Learn more about Prayer Beads
The sentiment and deep history of the use and creation of Prayer Beads dates back thousands of years. Augmenting Prayer Beads into your jewelry designs and interior design projects will add the refined touch of spirituality and reverence that you’ve been looking for. At The Bead Chest we have a plethora of choices when it comes to Prayer Beads! From our ornate brass prayer beads to our intricate hand carved and engraved shell and coral prayer beads and from our elaborate glass prayer beads to our striking bone prayer beads we have the perfect strand for every kind of design project.
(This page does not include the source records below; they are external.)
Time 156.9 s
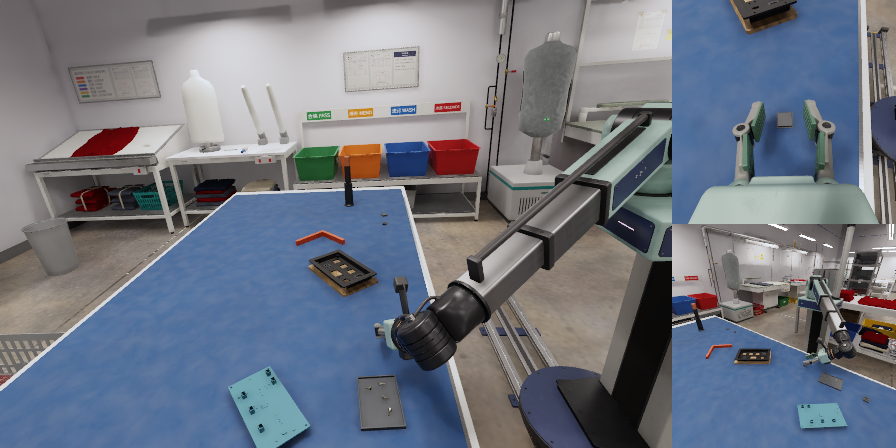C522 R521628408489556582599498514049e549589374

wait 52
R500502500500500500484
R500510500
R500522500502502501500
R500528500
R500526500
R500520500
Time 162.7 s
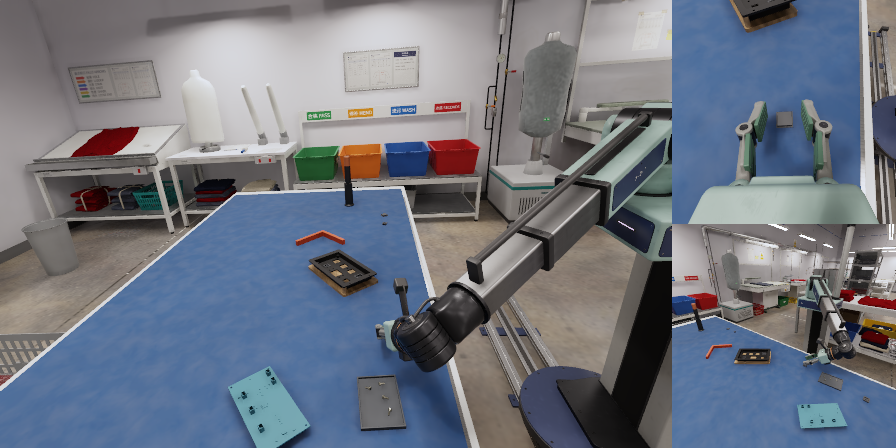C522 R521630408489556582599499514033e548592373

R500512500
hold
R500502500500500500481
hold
The existence of Prayer Beads dates all the back to 5,000 BC. Prayer Beads can be seen depicted in ancient murals and paintings from Greece and India. From the 3rd to 5th centuries many Christians used pebbles, stones and knotted ropes as Prayer Beads. These ancient forms of Prayer Beads were referred to as paternosters. They were used to count repetitions of the Lord’s Prayer. As time went on Roman Catholics and Anglicans started using Prayer Beads and the traditional 59 bead rosary was created. At the time many Catholic artisans started creating intricate prayer beads and rosaries strands on chains of gold and silver using stones like amethyst, glass, rose quartz, black onyx, pearl and obsidian as accent beads.
In Islam prayer beads are referred to as Misbaha, Sibha and Tasbih. They usually contain 99 beads and are used to count while saying a prayer to Allah. Many Sikh worshipers use mala prayer beads when reciting prayer verses from the Guru Granth Sahib. It is customary in Sikh culture to wear prayer beads around the wrist and around turbans. In Hinduism prayer beads have also been used for hundreds of years. Hinduism practitioners call their version of prayer beads japa mala. Japa malas are used to aid in counting when repeating Hindu mantras. Countries all over across East Asia also have used prayer beads throughout history. The Chinese refer to prayer beads as Shuzhu and the Japanese refer to prayer beads as Juzu. Mala beads are also used in many Tibetan Buddhist practices.
On top of being absolutely beautiful many users and wearers of Prayer Beads attach different meanings to the many colors and forms that they come in. Red prayer beads are said to be grounding and energizing. Pink prayer beads are said to help balance emotions and encourage unconditional love. Orange prayer beads are for stimulating creativity and stress relief. Yellow prayer beads are said to have a uplifting energy that inspires wisdom. Green prayer beads are said to help connect the wearer with mother earth and soothe the mind. Blue prayer beads are said to protect the wearer from negative energy. Purple prayer beads are said to be calming and help foster self confidence. Black prayer beads are said to give the wearer serenity and good fortune. White prayer beads are said to dispel negativity and give the wearer better balance. Brown and wood prayer beads are said to inspire maturity and emotional healing.
With so many amazing options in all colors from so many different cultures we know we have the perfect prayer bead strand for you! So please feel free to get lost in this curated section. We can’t wait to see how you use your new prayer beads.